If you work as the CIO of any midsized or larger organization or in a small firm trying to partner with others, you'll know how hard it is to push people into a joint direction under the pressure of conflicting business needs and technological demands. And yet, unless some common way of working is established, nothing really works - or at least becomes prohibitively expensive to make it work.

But in a domain like IoT which combines so many fields of engineering, from hardware and software to telecommunication and data analysis, it is often hard to find a common ground. Certain hardware may be prohibitively expensive for one business unit while it does not provide enough features for another. Software simple enough for one organization is too insecure for the other. This is the daily reality in corporate connectivity projects.

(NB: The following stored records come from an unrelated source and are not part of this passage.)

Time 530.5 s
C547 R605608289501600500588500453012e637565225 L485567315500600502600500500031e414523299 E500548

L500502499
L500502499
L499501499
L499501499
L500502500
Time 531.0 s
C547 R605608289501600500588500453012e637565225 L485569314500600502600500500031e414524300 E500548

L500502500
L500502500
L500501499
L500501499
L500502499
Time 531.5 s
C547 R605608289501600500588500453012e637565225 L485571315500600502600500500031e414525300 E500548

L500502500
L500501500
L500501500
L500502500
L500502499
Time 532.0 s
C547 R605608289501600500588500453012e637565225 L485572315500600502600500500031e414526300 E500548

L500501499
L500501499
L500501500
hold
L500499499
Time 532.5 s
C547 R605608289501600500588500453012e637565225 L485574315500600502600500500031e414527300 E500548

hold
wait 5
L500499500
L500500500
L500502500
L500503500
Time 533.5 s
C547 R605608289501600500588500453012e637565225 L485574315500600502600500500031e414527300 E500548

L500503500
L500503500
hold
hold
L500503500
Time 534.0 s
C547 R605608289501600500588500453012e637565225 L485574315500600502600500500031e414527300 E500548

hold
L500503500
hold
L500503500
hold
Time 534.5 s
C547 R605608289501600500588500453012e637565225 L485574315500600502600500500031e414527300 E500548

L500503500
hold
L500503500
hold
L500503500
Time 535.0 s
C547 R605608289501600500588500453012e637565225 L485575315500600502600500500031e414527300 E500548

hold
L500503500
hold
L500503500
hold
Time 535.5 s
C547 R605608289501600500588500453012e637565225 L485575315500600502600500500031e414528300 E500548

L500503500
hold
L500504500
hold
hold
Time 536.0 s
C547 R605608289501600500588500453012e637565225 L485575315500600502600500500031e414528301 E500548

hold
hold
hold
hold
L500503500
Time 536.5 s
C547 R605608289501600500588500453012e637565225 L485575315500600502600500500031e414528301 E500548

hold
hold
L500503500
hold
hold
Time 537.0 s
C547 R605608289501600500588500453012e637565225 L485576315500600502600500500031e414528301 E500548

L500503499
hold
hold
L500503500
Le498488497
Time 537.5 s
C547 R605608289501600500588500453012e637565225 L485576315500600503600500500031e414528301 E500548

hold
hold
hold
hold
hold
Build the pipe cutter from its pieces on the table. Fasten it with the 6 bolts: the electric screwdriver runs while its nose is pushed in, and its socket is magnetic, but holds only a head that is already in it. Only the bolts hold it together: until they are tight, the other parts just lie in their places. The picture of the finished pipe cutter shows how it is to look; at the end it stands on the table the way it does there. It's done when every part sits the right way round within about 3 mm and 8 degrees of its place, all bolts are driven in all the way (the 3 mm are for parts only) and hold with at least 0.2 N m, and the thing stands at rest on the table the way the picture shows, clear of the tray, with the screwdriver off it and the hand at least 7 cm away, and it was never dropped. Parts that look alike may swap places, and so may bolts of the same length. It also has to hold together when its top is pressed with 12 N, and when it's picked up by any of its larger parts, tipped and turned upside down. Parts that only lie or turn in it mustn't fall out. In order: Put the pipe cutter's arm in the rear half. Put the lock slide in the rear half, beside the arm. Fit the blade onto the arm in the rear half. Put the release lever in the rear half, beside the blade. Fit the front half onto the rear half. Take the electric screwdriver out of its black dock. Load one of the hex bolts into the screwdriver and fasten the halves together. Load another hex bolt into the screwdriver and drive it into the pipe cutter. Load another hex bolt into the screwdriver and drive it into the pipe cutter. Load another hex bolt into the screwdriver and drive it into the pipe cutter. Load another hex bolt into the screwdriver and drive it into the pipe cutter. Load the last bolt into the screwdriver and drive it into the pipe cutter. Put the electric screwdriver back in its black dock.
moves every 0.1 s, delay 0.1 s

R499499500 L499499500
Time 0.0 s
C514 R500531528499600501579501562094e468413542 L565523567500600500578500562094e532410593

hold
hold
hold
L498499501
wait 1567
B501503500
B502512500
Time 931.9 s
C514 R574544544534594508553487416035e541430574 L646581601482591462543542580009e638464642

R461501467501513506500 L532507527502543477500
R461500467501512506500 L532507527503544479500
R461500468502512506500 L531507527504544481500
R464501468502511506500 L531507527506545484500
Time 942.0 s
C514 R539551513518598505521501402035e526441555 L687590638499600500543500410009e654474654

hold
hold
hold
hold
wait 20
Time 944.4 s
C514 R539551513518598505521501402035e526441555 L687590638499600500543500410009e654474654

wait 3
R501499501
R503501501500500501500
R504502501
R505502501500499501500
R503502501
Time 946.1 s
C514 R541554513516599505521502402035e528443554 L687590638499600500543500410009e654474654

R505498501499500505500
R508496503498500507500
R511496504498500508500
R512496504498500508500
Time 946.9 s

It is tempting to try to set corporate standards for some of this. For instance, you could require a certain ARM processor in all hardware or a standard wireless networking solution. Or just buy everything from the same place, and dump the problem to the supplier. However, there is a caveat in such an approach. It may be possible, though difficult, to have all business units accept one solution now, but what about the future? Many IoT devices are required to stay operational on the field for decades. As the hardware gets old, there is increased pressure among projects to break ranks later in order to keep up with competition while others are forced to stick with what they have. And whenever you standardize something you don't own, you risk supplier lockup.

The correct solution is to build the common ground on what you do own, the part of the chain that actually is generated by your organization and which describes the operations of your organization alone. This is the data. The key question then is how to actually do that in a way that is truly future-proof.

Smart API builds on a semantic, linked data format. While no data format can be guaranteed to be "it", the ultimate all-capable data set that encompasses answers to all demands days to come, it is currently regarded as the most advanced, the most comprehensive way to describe data. While it may carry a 100% guarantee of being the final answer to any question - nothing does - it is by far the best bet.

Let's explore why.

1.2. What is linked data and what makes it so special?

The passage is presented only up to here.